Hello,
I recently learned PyTorch and was trying to recreate a DCGAN that I coded up in TensorFlow. However, I was having issues with the performance. In the TensorFlow model, it was able to generate reasonable looking MNIST images and CELEBA faces. However, for the same model in PyTorch, the loss for discriminator converges to 0 and the loss for generator steadily increases.
Now, the model recreated in PyTorch migh’t not be exactly the same as some of the functions in PyTorch is slightly different than TensorFlow. For instance, for convolution:
TensorFlow:
tf.layers.conv2d(relu1, 256, 5, strides=2, padding='same')

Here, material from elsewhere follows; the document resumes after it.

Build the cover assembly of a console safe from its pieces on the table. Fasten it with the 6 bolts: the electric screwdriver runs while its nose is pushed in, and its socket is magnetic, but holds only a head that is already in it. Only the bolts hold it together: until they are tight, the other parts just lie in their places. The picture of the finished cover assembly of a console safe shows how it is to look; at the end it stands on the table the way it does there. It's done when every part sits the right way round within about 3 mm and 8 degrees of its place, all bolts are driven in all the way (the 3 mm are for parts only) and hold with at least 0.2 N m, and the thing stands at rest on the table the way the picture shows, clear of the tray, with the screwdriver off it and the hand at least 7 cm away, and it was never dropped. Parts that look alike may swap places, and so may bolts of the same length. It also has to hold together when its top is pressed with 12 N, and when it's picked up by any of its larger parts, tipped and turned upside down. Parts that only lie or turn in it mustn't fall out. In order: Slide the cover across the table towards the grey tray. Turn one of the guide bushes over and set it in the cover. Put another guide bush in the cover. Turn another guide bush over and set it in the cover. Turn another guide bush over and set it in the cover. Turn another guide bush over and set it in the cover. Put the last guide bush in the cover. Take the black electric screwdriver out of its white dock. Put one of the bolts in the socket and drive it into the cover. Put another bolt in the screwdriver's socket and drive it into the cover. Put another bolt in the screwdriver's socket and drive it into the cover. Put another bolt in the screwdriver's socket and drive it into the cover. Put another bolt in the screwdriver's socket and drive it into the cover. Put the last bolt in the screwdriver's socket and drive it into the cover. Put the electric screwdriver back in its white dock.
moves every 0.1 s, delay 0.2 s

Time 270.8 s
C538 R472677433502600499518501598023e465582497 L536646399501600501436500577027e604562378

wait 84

tf.layers.conv2d_transpose(x1,128,5,strides=2, padding='same')
PyTorch:
nn.Conv2d(128,256, 5 , 2, 2)
nn.ConvTranspose2d(256,128,5,2,2)
Similarly for Batch Normalization
TensorFlow:
tf.layers.batch_normalization(x1,training=is_train)
PyTorch:
nn.BatchNorm2d(256,momentum=0.99,eps=0.001)
As you can see, I copied over the default TensorFlow parameters to PyTorch. I am also aware that channel axis is different between PyTorch and TensorFlow. I even permuted the inputs and outputs to match the behaviour of TensorFlow. However, nothing seems to be helping.
I also thought that maybe it is the different model initialization. Below are the generated images from an untrained network (it is a grid of images):
PyTorch (manual Xavier Uniform Initialization)
It seems like the default initialization for PyTorch is very different from TensorFlow. What kind of initialization does PyTorch use?
Even when using Xaiver Initialization though, I still get the same behavior. Increasing the learning rate of generator does prevent the loss of discriminator decaying to 0 and the loss of generator increasing, but the model fails to learn anything useful.
PyTorch
TensorFlow (ran with fewer iterations)
Does anyone know what could be causing this?
Here are the loss of discriminator and generator:
PyTorch (broken)
https://pastebin.com/Mqjjrzmd
TensorFlow (correct)
https://pastebin.com/xGuALVT2
Here are the code for the model and training:
PyTorch (broken)
https://pastebin.com/C5CMePYB
TensorFlow (correct)
https://pastebin.com/aWxABTCa
Thank you very much for your time and help!